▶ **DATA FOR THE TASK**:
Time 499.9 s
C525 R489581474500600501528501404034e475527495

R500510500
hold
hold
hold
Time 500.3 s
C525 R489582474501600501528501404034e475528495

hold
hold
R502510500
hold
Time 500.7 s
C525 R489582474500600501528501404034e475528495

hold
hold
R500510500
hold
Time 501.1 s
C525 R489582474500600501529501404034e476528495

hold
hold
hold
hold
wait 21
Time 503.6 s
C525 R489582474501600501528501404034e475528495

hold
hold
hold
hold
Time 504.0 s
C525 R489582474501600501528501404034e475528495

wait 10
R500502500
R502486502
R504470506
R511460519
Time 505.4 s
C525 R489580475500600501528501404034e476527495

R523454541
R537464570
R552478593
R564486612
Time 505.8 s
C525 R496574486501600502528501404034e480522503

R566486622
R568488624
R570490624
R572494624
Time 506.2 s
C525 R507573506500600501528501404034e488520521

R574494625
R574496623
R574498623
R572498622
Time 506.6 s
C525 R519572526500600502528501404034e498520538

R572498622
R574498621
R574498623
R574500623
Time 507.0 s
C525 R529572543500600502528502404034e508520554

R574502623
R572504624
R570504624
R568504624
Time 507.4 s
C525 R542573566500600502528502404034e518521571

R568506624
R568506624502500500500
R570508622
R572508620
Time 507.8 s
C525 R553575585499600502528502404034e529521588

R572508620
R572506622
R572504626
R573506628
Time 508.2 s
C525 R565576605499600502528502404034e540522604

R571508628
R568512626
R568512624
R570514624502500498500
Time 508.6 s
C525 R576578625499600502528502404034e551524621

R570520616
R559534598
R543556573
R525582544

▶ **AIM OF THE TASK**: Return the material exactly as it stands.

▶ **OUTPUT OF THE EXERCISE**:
Time 499.9 s
C525 R489581474500600501528501404034e475527495

R500510500
hold
hold
hold
Time 500.3 s
C525 R489582474501600501528501404034e475528495

hold
hold
R502510500
hold
Time 500.7 s
C525 R489582474500600501528501404034e475528495

hold
hold
R500510500
hold
Time 501.1 s
C525 R489582474500600501529501404034e476528495

hold
hold
hold
hold
wait 21
Time 503.6 s
C525 R489582474501600501528501404034e475528495

hold
hold
hold
hold
Time 504.0 s
C525 R489582474501600501528501404034e475528495

wait 10
R500502500
R502486502
R504470506
R511460519
Time 505.4 s
C525 R489580475500600501528501404034e476527495

R523454541
R537464570
R552478593
R564486612
Time 505.8 s
C525 R496574486501600502528501404034e480522503

R566486622
R568488624
R570490624
R572494624
Time 506.2 s
C525 R507573506500600501528501404034e488520521

R574494625
R574496623
R574498623
R572498622
Time 506.6 s
C525 R519572526500600502528501404034e498520538

R572498622
R574498621
R574498623
R574500623
Time 507.0 s
C525 R529572543500600502528502404034e508520554

R574502623
R572504624
R570504624
R568504624
Time 507.4 s
C525 R542573566500600502528502404034e518521571

R568506624
R568506624502500500500
R570508622
R572508620
Time 507.8 s
C525 R553575585499600502528502404034e529521588

R572508620
R572506622
R572504626
R573506628
Time 508.2 s
C525 R565576605499600502528502404034e540522604

R571508628
R568512626
R568512624
R570514624502500498500
Time 508.6 s
C525 R576578625499600502528502404034e551524621

R570520616
R559534598
R543556573
R525582544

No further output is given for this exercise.